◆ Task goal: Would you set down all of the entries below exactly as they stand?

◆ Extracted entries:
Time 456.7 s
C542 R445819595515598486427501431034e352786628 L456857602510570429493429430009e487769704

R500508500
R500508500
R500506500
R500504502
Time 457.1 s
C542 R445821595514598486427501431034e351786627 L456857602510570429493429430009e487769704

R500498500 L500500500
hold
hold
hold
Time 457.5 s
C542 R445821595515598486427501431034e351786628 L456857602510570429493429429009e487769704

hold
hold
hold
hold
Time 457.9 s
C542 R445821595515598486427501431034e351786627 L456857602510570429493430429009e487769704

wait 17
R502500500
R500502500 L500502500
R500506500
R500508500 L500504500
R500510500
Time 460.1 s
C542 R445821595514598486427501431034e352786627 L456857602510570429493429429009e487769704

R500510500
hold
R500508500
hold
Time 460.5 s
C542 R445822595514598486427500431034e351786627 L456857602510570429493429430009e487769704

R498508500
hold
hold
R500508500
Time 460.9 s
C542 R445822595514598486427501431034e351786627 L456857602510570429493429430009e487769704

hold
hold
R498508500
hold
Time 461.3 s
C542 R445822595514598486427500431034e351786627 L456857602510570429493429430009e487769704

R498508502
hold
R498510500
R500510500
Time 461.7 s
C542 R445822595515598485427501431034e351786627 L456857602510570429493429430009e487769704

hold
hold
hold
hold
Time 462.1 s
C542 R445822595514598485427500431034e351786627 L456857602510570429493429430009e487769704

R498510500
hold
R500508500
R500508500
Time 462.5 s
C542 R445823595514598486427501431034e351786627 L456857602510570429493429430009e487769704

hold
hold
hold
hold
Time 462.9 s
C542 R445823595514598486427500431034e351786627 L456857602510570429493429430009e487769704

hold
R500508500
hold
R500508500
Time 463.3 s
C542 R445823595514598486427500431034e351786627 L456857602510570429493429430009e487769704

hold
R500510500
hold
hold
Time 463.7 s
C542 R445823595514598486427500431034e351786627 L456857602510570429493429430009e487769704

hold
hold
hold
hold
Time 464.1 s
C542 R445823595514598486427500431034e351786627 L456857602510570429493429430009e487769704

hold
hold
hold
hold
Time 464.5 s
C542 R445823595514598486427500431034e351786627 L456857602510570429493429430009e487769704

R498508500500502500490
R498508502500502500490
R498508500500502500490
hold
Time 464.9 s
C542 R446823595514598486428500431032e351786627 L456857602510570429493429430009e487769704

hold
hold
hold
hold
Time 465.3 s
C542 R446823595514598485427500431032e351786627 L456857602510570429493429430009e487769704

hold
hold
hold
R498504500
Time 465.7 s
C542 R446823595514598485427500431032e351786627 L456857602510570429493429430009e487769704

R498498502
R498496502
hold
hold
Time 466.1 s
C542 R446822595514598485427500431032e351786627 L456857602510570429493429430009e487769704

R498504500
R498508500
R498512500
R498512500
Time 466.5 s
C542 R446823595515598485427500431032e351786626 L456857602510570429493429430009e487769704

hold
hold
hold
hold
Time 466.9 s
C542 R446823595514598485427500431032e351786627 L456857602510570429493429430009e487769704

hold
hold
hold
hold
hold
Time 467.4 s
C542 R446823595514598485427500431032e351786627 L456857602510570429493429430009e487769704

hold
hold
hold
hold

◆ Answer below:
Time 456.7 s
C542 R445819595515598486427501431034e352786628 L456857602510570429493429430009e487769704

R500508500
R500508500
R500506500
R500504502
Time 457.1 s
C542 R445821595514598486427501431034e351786627 L456857602510570429493429430009e487769704

R500498500 L500500500
hold
hold
hold
Time 457.5 s
C542 R445821595515598486427501431034e351786628 L456857602510570429493429429009e487769704

hold
hold
hold
hold
Time 457.9 s
C542 R445821595515598486427501431034e351786627 L456857602510570429493430429009e487769704

wait 17
R502500500
R500502500 L500502500
R500506500
R500508500 L500504500
R500510500
Time 460.1 s
C542 R445821595514598486427501431034e352786627 L456857602510570429493429429009e487769704

R500510500
hold
R500508500
hold
Time 460.5 s
C542 R445822595514598486427500431034e351786627 L456857602510570429493429430009e487769704

R498508500
hold
hold
R500508500
Time 460.9 s
C542 R445822595514598486427501431034e351786627 L456857602510570429493429430009e487769704

hold
hold
R498508500
hold
Time 461.3 s
C542 R445822595514598486427500431034e351786627 L456857602510570429493429430009e487769704

R498508502
hold
R498510500
R500510500
Time 461.7 s
C542 R445822595515598485427501431034e351786627 L456857602510570429493429430009e487769704

hold
hold
hold
hold
Time 462.1 s
C542 R445822595514598485427500431034e351786627 L456857602510570429493429430009e487769704

R498510500
hold
R500508500
R500508500
Time 462.5 s
C542 R445823595514598486427501431034e351786627 L456857602510570429493429430009e487769704

hold
hold
hold
hold
Time 462.9 s
C542 R445823595514598486427500431034e351786627 L456857602510570429493429430009e487769704

hold
R500508500
hold
R500508500
Time 463.3 s
C542 R445823595514598486427500431034e351786627 L456857602510570429493429430009e487769704

hold
R500510500
hold
hold
Time 463.7 s
C542 R445823595514598486427500431034e351786627 L456857602510570429493429430009e487769704

hold
hold
hold
hold
Time 464.1 s
C542 R445823595514598486427500431034e351786627 L456857602510570429493429430009e487769704

hold
hold
hold
hold
Time 464.5 s
C542 R445823595514598486427500431034e351786627 L456857602510570429493429430009e487769704

R498508500500502500490
R498508502500502500490
R498508500500502500490
hold
Time 464.9 s
C542 R446823595514598486428500431032e351786627 L456857602510570429493429430009e487769704

hold
hold
hold
hold
Time 465.3 s
C542 R446823595514598485427500431032e351786627 L456857602510570429493429430009e487769704

hold
hold
hold
R498504500
Time 465.7 s
C542 R446823595514598485427500431032e351786627 L456857602510570429493429430009e487769704

R498498502
R498496502
hold
hold
Time 466.1 s
C542 R446822595514598485427500431032e351786627 L456857602510570429493429430009e487769704

R498504500
R498508500
R498512500
R498512500
Time 466.5 s
C542 R446823595515598485427500431032e351786626 L456857602510570429493429430009e487769704

hold
hold
hold
hold
Time 466.9 s
C542 R446823595514598485427500431032e351786627 L456857602510570429493429430009e487769704

hold
hold
hold
hold
hold
Time 467.4 s
C542 R446823595514598485427500431032e351786627 L456857602510570429493429430009e487769704

hold
hold
hold
hold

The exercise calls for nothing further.